Um soco no estômago do mundo

«Como o próprio nome do conjunto de torres sugere (centro de negócios do mundo), o ataque foi um soco no estômago do mundo, não apenas no umbigo da América. Gostaria de vos contar certos detalhes deste dia num ambiente de absoluta tranquilidade. Nunca pessoalmente, claro. Teria de ser um filme com planos fechados e uma banda sonora pungente. Não um livro calado. Recorreria a violinos para legitimar as vossas lágrimas e, em simultâneo, o nosso orgulho patriótico. Todas aquelas pessoas, companheiros de salto ou não, foram soldados, bravos soldados, verdadeiros heróis, e nem por um momento divisei neles ou nos seus actos o mais leve rasto de cobardia. Não faz sentido classificar os seres humanos pelo tipo de morte que tiveram.

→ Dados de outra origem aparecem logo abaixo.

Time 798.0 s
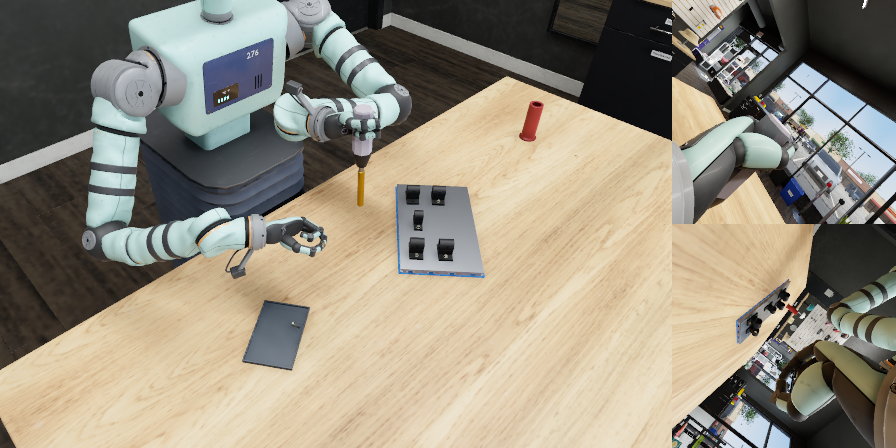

Mais tarde perceberão, mesmo que vos custe, que não há diferença entre as pessoas que voaram, como eu, e as que morreram queimadas, intoxicadas ou esmagadas. Houve os que caíram desmaiados por não terem suportado o fumo ou a pressão dos corpos que se empilhavam à janela sobre eles, houve os que tentaram descer pelo exterior do prédio e também caíram, os que voaram acreditando até ao fim num milagre, os que lutaram por algo que os amparasse (uma peça de roupa a servir de pára-quedas? Deus?) e os que simplesmente se atiraram para fugir da morte que o destino para eles escolhera, assumindo o fim e voando em paz. À janela, em pilha, a escolha pareceu óbvia. À janela, em pilha, com dezenas de pessoas atrás a empurrar para conquistar uma nesga de ar livre, e atrás delas o fumo negro e espesso, e atrás dele as línguas alaranjadas do fogo, a escolha foi óbvia.»

[in A Manhã do Mundo, de Pedro Guilherme-Moreira, D. Quixote, 2011]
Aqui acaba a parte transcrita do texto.